Highest Common Factor of 3393, 4924 using Euclid's algorithm
Created By : Jatin Gogia
Reviewed By : Rajasekhar Valipishetty
Last Updated : Apr 06, 2023
HCF Calculator using the Euclid Division Algorithm helps you to find the Highest common factor (HCF) easily for 3393, 4924 i.e. 1 the largest integer that leaves a remainder zero for all numbers.
HCF of 3393, 4924 is 1 the largest number which exactly divides all the numbers i.e. where the remainder is zero. Let us get into the working of this example.
Consider we have numbers 3393, 4924 and we need to find the HCF of these numbers.
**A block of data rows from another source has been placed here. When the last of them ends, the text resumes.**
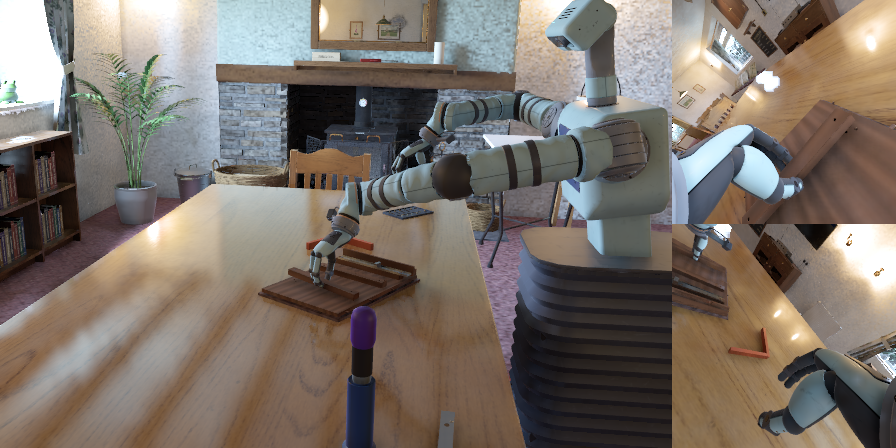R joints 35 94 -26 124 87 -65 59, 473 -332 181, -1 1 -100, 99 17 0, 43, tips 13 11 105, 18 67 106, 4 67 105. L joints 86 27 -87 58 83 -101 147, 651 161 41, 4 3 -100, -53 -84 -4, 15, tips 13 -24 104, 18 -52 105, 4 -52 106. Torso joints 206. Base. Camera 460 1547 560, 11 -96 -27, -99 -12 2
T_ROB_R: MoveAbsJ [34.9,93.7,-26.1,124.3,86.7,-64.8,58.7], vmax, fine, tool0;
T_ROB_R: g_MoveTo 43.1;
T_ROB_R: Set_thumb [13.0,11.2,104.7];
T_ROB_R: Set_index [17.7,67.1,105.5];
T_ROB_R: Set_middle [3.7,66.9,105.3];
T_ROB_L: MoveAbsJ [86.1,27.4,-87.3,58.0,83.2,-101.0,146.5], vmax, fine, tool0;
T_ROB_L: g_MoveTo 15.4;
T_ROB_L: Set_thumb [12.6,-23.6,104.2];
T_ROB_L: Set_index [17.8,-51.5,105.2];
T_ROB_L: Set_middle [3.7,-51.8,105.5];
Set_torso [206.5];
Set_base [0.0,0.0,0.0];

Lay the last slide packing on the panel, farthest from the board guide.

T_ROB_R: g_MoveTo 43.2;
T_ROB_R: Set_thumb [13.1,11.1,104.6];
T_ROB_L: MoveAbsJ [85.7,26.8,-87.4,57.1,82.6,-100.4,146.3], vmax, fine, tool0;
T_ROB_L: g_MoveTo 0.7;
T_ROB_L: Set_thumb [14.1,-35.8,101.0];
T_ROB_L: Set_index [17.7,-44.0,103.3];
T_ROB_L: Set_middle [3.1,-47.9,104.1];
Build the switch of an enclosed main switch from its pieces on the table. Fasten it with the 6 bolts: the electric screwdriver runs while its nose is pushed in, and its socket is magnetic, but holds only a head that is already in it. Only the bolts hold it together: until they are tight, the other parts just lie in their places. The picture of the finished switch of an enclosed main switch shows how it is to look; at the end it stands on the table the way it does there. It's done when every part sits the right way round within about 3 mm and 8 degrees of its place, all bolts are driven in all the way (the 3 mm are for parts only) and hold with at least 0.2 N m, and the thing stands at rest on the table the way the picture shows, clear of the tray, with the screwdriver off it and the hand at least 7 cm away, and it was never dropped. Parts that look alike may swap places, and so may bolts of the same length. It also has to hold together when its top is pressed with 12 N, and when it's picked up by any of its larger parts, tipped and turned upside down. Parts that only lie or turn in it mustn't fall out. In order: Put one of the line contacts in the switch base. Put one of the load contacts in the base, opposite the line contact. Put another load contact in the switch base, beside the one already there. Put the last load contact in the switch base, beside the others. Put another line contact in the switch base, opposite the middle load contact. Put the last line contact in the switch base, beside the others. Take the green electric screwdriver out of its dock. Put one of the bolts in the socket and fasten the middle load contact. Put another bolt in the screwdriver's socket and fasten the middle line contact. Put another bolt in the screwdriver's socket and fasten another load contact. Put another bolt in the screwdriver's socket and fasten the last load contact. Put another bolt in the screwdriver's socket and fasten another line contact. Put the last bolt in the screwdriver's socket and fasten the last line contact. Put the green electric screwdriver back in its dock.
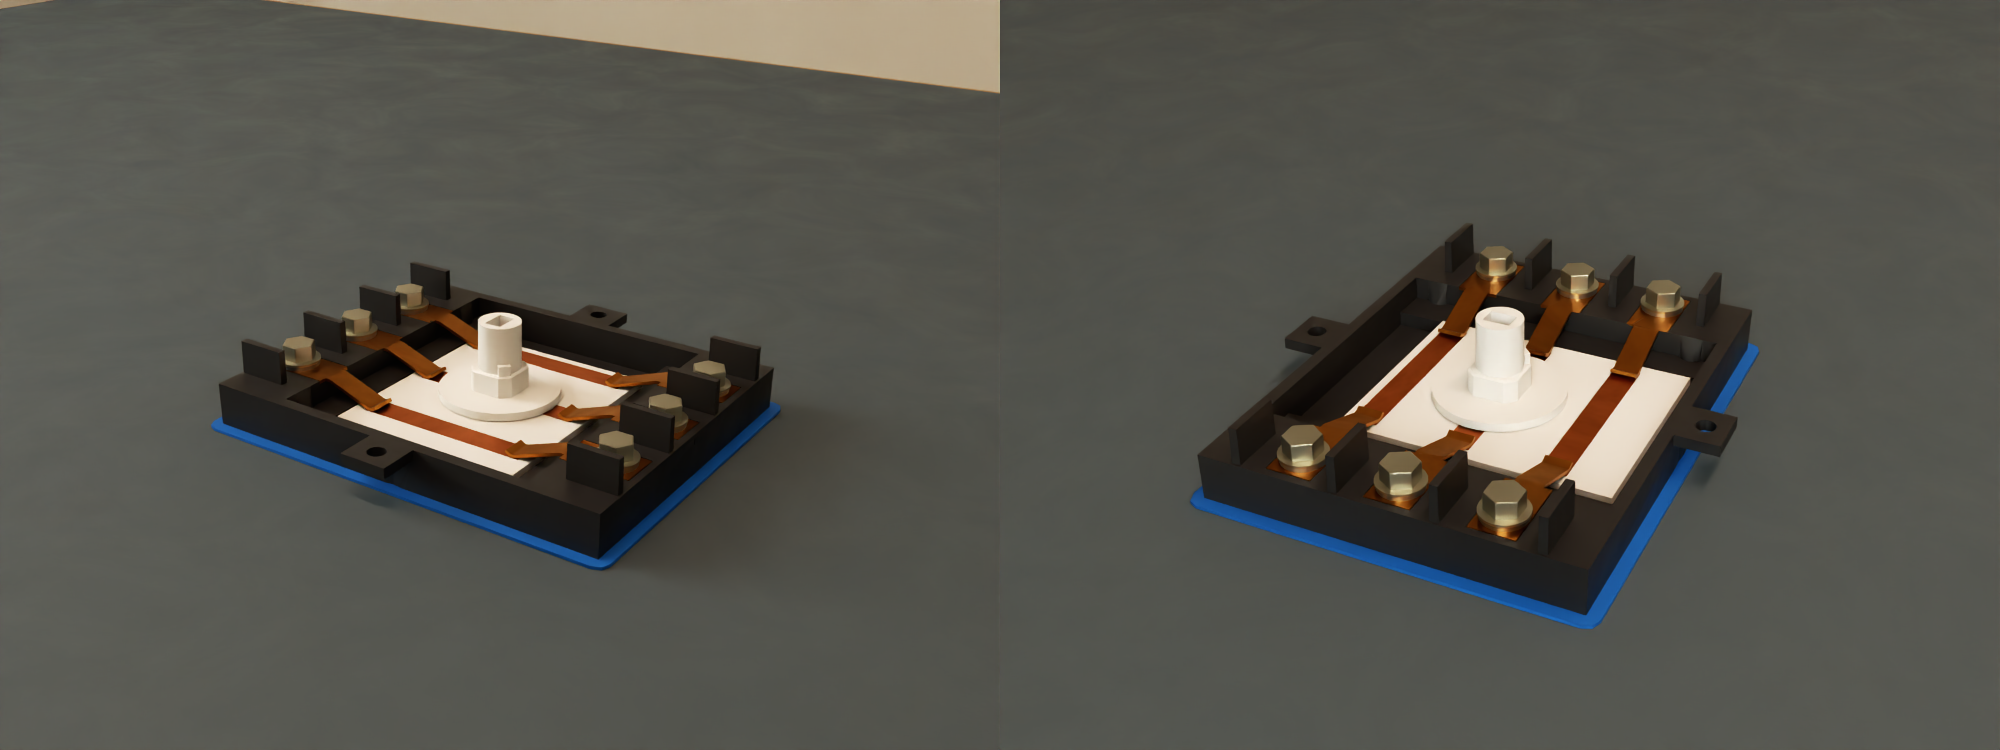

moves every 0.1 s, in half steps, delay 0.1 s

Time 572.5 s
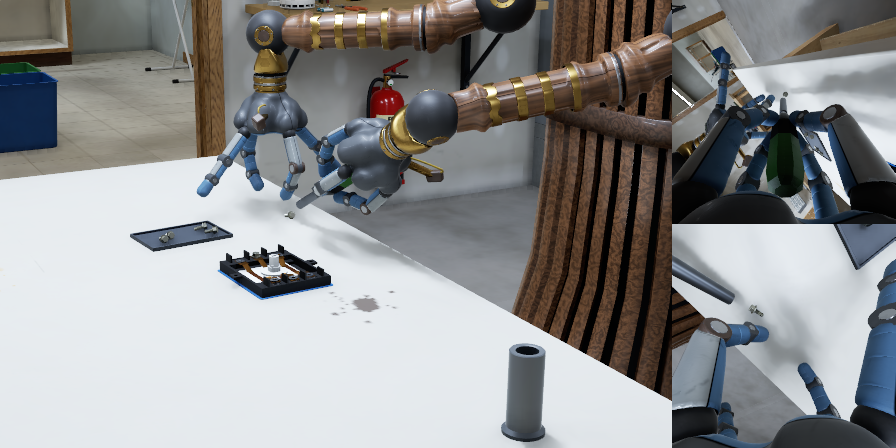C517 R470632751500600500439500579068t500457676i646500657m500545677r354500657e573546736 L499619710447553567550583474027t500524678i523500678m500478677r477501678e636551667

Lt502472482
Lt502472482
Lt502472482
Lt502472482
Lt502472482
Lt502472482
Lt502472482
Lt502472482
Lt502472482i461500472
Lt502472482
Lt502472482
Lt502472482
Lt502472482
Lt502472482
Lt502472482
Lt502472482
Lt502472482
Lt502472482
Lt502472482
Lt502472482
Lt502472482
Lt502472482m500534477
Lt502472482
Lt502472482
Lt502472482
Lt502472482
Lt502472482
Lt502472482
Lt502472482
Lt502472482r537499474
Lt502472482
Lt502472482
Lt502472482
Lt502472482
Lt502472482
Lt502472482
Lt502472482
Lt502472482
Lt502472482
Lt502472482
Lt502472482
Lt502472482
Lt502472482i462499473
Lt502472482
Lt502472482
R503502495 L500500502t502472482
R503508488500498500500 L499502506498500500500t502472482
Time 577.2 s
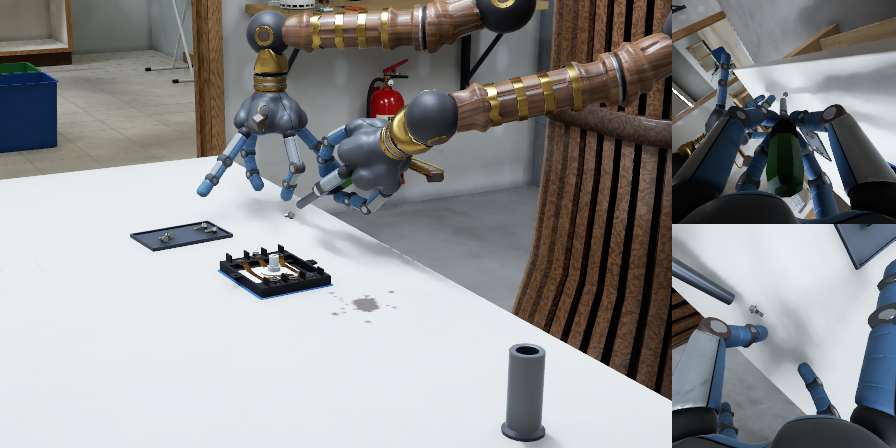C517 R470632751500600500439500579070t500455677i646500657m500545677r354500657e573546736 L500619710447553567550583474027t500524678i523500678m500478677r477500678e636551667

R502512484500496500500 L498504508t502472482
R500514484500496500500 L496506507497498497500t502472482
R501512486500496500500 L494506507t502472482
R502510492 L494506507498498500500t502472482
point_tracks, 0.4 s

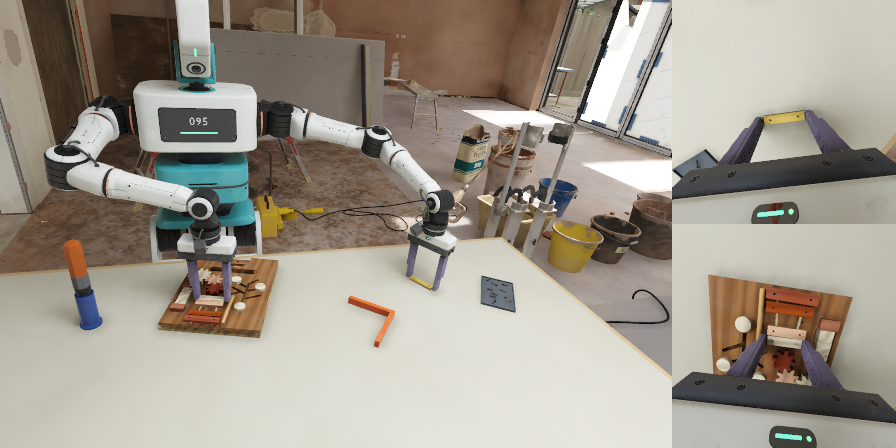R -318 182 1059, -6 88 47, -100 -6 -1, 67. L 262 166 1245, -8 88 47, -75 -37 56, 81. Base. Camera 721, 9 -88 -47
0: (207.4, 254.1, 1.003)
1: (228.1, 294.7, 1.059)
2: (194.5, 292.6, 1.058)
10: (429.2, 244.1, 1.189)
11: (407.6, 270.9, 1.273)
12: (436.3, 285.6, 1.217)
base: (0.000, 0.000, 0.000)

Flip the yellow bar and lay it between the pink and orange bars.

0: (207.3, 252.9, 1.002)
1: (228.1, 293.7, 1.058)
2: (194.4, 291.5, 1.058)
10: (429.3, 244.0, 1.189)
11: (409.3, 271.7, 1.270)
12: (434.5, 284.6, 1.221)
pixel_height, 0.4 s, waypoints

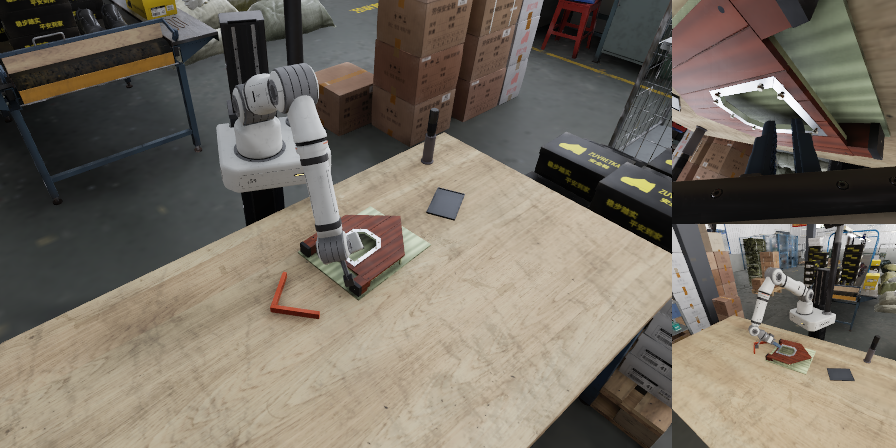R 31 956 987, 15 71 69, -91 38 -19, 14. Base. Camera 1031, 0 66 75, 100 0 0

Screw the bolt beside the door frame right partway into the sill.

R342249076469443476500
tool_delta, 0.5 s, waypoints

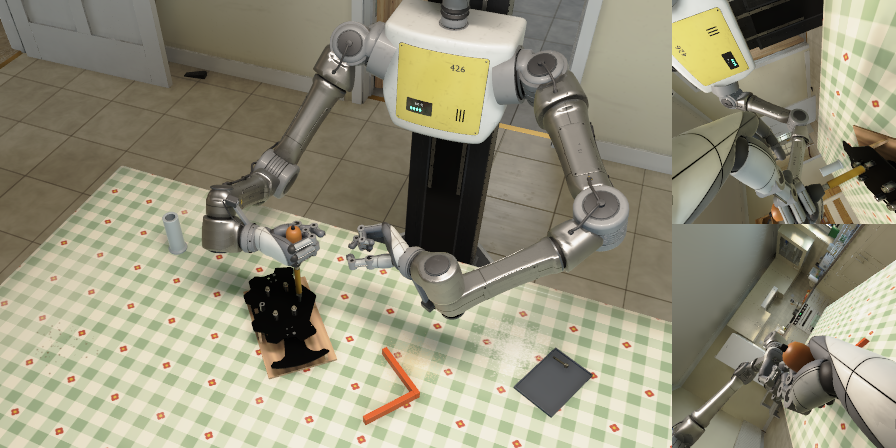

To do so, we need to choose the largest integer first and then as per Euclid's Division Lemma a = bq + r where 0 ≤ r ≤ b
Highest common factor (HCF) of 3393, 4924 is 1.
HCF(3393, 4924) = 1
HCF of 3393, 4924 using Euclid's algorithm
Highest common factor or Highest common divisor (hcd) can be calculated by Euclid's algotithm.
Highest common factor (HCF) of 3393, 4924 is 1.
Highest Common Factor of 3393,4924 is 1
Step 1: Since 4924 > 3393, we apply the division lemma to 4924 and 3393, to get
4924 = 3393 x 1 + 1531
Step 2: Since the reminder 3393 ≠ 0, we apply division lemma to 1531 and 3393, to get
3393 = 1531 x 2 + 331
Step 3: We consider the new divisor 1531 and the new remainder 331, and apply the division lemma to get
1531 = 331 x 4 + 207
We consider the new divisor 331 and the new remainder 207,and apply the division lemma to get
331 = 207 x 1 + 124
We consider the new divisor 207 and the new remainder 124,and apply the division lemma to get
207 = 124 x 1 + 83
We consider the new divisor 124 and the new remainder 83,and apply the division lemma to get
124 = 83 x 1 + 41
We consider the new divisor 83 and the new remainder 41,and apply the division lemma to get
83 = 41 x 2 + 1
We consider the new divisor 41 and the new remainder 1,and apply the division lemma to get
41 = 1 x 41 + 0
The remainder has now become zero, so our procedure stops. Since the divisor at this stage is 1, the HCF of 3393 and 4924 is 1
Notice that 1 = HCF(41,1) = HCF(83,41) = HCF(124,83) = HCF(207,124) = HCF(331,207) = HCF(1531,331) = HCF(3393,1531) = HCF(4924,3393) .
HCF using Euclid's Algorithm Calculation Examples
Here are some samples of HCF using Euclid's Algorithm calculations.
Frequently Asked Questions on HCF of 3393, 4924 using Euclid's Algorithm
1. What is the Euclid division algorithm?
Answer: Euclid's Division Algorithm is a technique to compute the Highest Common Factor (HCF) of given positive integers.
2. what is the HCF of 3393, 4924?
Answer: HCF of 3393, 4924 is 1 the largest number that divides all the numbers leaving a remainder zero.
3. How to find HCF of 3393, 4924 using Euclid's Algorithm?
Answer: For arbitrary numbers 3393, 4924 apply Euclid’s Division Lemma in succession until you obtain a remainder zero. HCF is the remainder in the last but one step.